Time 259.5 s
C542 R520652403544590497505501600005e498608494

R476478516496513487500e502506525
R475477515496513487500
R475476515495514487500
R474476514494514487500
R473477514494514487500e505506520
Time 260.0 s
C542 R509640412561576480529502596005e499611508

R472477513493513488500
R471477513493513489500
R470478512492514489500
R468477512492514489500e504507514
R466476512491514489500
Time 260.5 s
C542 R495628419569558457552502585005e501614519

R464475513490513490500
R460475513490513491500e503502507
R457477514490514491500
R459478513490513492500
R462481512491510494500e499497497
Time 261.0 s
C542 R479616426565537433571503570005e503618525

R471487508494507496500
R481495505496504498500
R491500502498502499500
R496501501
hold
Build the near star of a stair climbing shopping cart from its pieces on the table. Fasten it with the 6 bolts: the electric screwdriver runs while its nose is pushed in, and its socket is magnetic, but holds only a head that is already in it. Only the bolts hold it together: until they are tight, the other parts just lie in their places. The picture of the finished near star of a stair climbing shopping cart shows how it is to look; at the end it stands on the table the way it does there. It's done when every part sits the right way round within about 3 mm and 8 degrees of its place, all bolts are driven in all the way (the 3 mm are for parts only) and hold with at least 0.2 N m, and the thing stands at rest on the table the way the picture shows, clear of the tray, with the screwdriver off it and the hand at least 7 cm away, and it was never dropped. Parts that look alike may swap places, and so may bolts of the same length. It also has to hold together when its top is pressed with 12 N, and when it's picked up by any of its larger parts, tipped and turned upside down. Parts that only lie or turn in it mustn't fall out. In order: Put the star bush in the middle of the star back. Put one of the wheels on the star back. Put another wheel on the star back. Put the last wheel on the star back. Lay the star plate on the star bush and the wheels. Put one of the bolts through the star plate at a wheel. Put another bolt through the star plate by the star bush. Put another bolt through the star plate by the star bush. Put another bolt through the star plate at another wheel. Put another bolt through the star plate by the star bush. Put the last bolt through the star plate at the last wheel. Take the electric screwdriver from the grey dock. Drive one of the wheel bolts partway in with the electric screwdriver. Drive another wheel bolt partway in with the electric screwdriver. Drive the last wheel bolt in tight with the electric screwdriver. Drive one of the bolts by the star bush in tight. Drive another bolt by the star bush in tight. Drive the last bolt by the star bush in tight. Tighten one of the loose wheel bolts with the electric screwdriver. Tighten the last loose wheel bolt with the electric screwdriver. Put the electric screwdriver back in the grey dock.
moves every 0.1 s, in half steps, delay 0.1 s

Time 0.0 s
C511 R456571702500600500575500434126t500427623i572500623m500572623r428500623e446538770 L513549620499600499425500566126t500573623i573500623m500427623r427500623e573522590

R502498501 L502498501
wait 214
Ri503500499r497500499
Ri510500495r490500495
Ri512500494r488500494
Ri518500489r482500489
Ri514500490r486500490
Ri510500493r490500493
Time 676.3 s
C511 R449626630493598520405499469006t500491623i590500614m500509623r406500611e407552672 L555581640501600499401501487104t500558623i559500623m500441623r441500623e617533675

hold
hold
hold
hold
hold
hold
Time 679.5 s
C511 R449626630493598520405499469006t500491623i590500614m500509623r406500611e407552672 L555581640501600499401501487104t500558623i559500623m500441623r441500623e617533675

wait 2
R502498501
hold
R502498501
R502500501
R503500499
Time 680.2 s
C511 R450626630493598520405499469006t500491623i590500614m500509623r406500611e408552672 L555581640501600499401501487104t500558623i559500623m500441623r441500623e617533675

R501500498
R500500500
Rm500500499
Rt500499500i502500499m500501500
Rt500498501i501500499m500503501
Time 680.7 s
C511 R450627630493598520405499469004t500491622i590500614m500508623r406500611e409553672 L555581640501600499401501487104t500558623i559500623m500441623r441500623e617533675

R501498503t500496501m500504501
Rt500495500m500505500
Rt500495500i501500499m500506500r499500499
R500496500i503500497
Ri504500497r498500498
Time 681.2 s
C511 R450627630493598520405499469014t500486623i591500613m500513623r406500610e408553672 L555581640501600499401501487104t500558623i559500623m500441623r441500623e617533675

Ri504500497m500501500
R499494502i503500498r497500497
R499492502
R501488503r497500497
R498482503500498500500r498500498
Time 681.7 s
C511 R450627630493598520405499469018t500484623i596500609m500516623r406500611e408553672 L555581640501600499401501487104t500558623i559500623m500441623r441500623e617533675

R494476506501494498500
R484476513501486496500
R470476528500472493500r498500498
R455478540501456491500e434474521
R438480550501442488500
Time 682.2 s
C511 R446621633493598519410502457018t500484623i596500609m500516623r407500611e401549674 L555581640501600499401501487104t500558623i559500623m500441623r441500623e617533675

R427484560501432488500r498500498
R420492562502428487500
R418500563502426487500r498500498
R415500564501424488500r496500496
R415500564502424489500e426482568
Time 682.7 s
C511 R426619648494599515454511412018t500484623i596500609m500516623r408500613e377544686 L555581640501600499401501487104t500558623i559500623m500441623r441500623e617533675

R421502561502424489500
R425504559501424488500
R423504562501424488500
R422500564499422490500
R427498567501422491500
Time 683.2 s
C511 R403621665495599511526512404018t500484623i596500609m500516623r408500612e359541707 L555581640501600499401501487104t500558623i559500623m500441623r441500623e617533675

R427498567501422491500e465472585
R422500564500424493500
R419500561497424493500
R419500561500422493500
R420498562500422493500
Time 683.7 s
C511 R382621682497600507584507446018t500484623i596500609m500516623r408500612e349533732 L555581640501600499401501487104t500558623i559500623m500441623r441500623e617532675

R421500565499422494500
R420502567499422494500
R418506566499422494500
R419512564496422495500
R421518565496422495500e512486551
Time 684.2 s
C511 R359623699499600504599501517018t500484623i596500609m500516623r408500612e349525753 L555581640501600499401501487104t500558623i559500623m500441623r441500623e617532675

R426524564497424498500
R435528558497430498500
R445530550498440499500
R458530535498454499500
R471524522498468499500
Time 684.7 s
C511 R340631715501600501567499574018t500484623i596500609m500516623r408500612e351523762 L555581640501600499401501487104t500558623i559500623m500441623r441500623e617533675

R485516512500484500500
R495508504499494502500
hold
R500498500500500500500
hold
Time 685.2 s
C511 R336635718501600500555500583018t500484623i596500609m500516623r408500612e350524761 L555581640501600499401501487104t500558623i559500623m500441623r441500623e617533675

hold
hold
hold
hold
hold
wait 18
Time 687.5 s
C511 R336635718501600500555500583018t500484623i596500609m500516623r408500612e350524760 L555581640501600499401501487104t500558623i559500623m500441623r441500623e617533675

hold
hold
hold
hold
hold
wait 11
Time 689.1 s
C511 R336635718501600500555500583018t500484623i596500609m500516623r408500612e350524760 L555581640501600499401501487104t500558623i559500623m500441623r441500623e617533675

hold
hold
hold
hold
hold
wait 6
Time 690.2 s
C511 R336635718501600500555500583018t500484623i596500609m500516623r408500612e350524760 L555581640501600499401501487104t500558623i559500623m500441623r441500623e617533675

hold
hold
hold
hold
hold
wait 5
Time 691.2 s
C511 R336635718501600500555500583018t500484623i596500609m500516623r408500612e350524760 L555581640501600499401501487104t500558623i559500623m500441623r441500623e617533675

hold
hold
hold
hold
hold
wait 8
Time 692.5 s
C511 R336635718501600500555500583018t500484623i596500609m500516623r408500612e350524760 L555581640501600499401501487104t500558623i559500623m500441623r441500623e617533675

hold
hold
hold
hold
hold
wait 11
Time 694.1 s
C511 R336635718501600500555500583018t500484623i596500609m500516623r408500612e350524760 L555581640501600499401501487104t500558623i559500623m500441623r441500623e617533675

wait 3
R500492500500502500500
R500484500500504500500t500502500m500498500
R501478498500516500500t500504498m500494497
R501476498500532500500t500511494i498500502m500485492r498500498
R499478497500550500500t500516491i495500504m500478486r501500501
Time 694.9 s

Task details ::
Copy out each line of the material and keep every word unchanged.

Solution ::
Time 259.5 s
C542 R520652403544590497505501600005e498608494

R476478516496513487500e502506525
R475477515496513487500
R475476515495514487500
R474476514494514487500
R473477514494514487500e505506520
Time 260.0 s
C542 R509640412561576480529502596005e499611508

R472477513493513488500
R471477513493513489500
R470478512492514489500
R468477512492514489500e504507514
R466476512491514489500
Time 260.5 s
C542 R495628419569558457552502585005e501614519

R464475513490513490500
R460475513490513491500e503502507
R457477514490514491500
R459478513490513492500
R462481512491510494500e499497497
Time 261.0 s
C542 R479616426565537433571503570005e503618525

R471487508494507496500
R481495505496504498500
R491500502498502499500
R496501501
hold
Build the near star of a stair climbing shopping cart from its pieces on the table. Fasten it with the 6 bolts: the electric screwdriver runs while its nose is pushed in, and its socket is magnetic, but holds only a head that is already in it. Only the bolts hold it together: until they are tight, the other parts just lie in their places. The picture of the finished near star of a stair climbing shopping cart shows how it is to look; at the end it stands on the table the way it does there. It's done when every part sits the right way round within about 3 mm and 8 degrees of its place, all bolts are driven in all the way (the 3 mm are for parts only) and hold with at least 0.2 N m, and the thing stands at rest on the table the way the picture shows, clear of the tray, with the screwdriver off it and the hand at least 7 cm away, and it was never dropped. Parts that look alike may swap places, and so may bolts of the same length. It also has to hold together when its top is pressed with 12 N, and when it's picked up by any of its larger parts, tipped and turned upside down. Parts that only lie or turn in it mustn't fall out. In order: Put the star bush in the middle of the star back. Put one of the wheels on the star back. Put another wheel on the star back. Put the last wheel on the star back. Lay the star plate on the star bush and the wheels. Put one of the bolts through the star plate at a wheel. Put another bolt through the star plate by the star bush. Put another bolt through the star plate by the star bush. Put another bolt through the star plate at another wheel. Put another bolt through the star plate by the star bush. Put the last bolt through the star plate at the last wheel. Take the electric screwdriver from the grey dock. Drive one of the wheel bolts partway in with the electric screwdriver. Drive another wheel bolt partway in with the electric screwdriver. Drive the last wheel bolt in tight with the electric screwdriver. Drive one of the bolts by the star bush in tight. Drive another bolt by the star bush in tight. Drive the last bolt by the star bush in tight. Tighten one of the loose wheel bolts with the electric screwdriver. Tighten the last loose wheel bolt with the electric screwdriver. Put the electric screwdriver back in the grey dock.
moves every 0.1 s, in half steps, delay 0.1 s

Time 0.0 s
C511 R456571702500600500575500434126t500427623i572500623m500572623r428500623e446538770 L513549620499600499425500566126t500573623i573500623m500427623r427500623e573522590

R502498501 L502498501
wait 214
Ri503500499r497500499
Ri510500495r490500495
Ri512500494r488500494
Ri518500489r482500489
Ri514500490r486500490
Ri510500493r490500493
Time 676.3 s
C511 R449626630493598520405499469006t500491623i590500614m500509623r406500611e407552672 L555581640501600499401501487104t500558623i559500623m500441623r441500623e617533675

hold
hold
hold
hold
hold
hold
Time 679.5 s
C511 R449626630493598520405499469006t500491623i590500614m500509623r406500611e407552672 L555581640501600499401501487104t500558623i559500623m500441623r441500623e617533675

wait 2
R502498501
hold
R502498501
R502500501
R503500499
Time 680.2 s
C511 R450626630493598520405499469006t500491623i590500614m500509623r406500611e408552672 L555581640501600499401501487104t500558623i559500623m500441623r441500623e617533675

R501500498
R500500500
Rm500500499
Rt500499500i502500499m500501500
Rt500498501i501500499m500503501
Time 680.7 s
C511 R450627630493598520405499469004t500491622i590500614m500508623r406500611e409553672 L555581640501600499401501487104t500558623i559500623m500441623r441500623e617533675

R501498503t500496501m500504501
Rt500495500m500505500
Rt500495500i501500499m500506500r499500499
R500496500i503500497
Ri504500497r498500498
Time 681.2 s
C511 R450627630493598520405499469014t500486623i591500613m500513623r406500610e408553672 L555581640501600499401501487104t500558623i559500623m500441623r441500623e617533675

Ri504500497m500501500
R499494502i503500498r497500497
R499492502
R501488503r497500497
R498482503500498500500r498500498
Time 681.7 s
C511 R450627630493598520405499469018t500484623i596500609m500516623r406500611e408553672 L555581640501600499401501487104t500558623i559500623m500441623r441500623e617533675

R494476506501494498500
R484476513501486496500
R470476528500472493500r498500498
R455478540501456491500e434474521
R438480550501442488500
Time 682.2 s
C511 R446621633493598519410502457018t500484623i596500609m500516623r407500611e401549674 L555581640501600499401501487104t500558623i559500623m500441623r441500623e617533675

R427484560501432488500r498500498
R420492562502428487500
R418500563502426487500r498500498
R415500564501424488500r496500496
R415500564502424489500e426482568
Time 682.7 s
C511 R426619648494599515454511412018t500484623i596500609m500516623r408500613e377544686 L555581640501600499401501487104t500558623i559500623m500441623r441500623e617533675

R421502561502424489500
R425504559501424488500
R423504562501424488500
R422500564499422490500
R427498567501422491500
Time 683.2 s
C511 R403621665495599511526512404018t500484623i596500609m500516623r408500612e359541707 L555581640501600499401501487104t500558623i559500623m500441623r441500623e617533675

R427498567501422491500e465472585
R422500564500424493500
R419500561497424493500
R419500561500422493500
R420498562500422493500
Time 683.7 s
C511 R382621682497600507584507446018t500484623i596500609m500516623r408500612e349533732 L555581640501600499401501487104t500558623i559500623m500441623r441500623e617532675

R421500565499422494500
R420502567499422494500
R418506566499422494500
R419512564496422495500
R421518565496422495500e512486551
Time 684.2 s
C511 R359623699499600504599501517018t500484623i596500609m500516623r408500612e349525753 L555581640501600499401501487104t500558623i559500623m500441623r441500623e617532675

R426524564497424498500
R435528558497430498500
R445530550498440499500
R458530535498454499500
R471524522498468499500
Time 684.7 s
C511 R340631715501600501567499574018t500484623i596500609m500516623r408500612e351523762 L555581640501600499401501487104t500558623i559500623m500441623r441500623e617533675

R485516512500484500500
R495508504499494502500
hold
R500498500500500500500
hold
Time 685.2 s
C511 R336635718501600500555500583018t500484623i596500609m500516623r408500612e350524761 L555581640501600499401501487104t500558623i559500623m500441623r441500623e617533675

hold
hold
hold
hold
hold
wait 18
Time 687.5 s
C511 R336635718501600500555500583018t500484623i596500609m500516623r408500612e350524760 L555581640501600499401501487104t500558623i559500623m500441623r441500623e617533675

hold
hold
hold
hold
hold
wait 11
Time 689.1 s
C511 R336635718501600500555500583018t500484623i596500609m500516623r408500612e350524760 L555581640501600499401501487104t500558623i559500623m500441623r441500623e617533675

hold
hold
hold
hold
hold
wait 6
Time 690.2 s
C511 R336635718501600500555500583018t500484623i596500609m500516623r408500612e350524760 L555581640501600499401501487104t500558623i559500623m500441623r441500623e617533675

hold
hold
hold
hold
hold
wait 5
Time 691.2 s
C511 R336635718501600500555500583018t500484623i596500609m500516623r408500612e350524760 L555581640501600499401501487104t500558623i559500623m500441623r441500623e617533675

hold
hold
hold
hold
hold
wait 8
Time 692.5 s
C511 R336635718501600500555500583018t500484623i596500609m500516623r408500612e350524760 L555581640501600499401501487104t500558623i559500623m500441623r441500623e617533675

hold
hold
hold
hold
hold
wait 11
Time 694.1 s
C511 R336635718501600500555500583018t500484623i596500609m500516623r408500612e350524760 L555581640501600499401501487104t500558623i559500623m500441623r441500623e617533675

wait 3
R500492500500502500500
R500484500500504500500t500502500m500498500
R501478498500516500500t500504498m500494497
R501476498500532500500t500511494i498500502m500485492r498500498
R499478497500550500500t500516491i495500504m500478486r501500501
Time 694.9 s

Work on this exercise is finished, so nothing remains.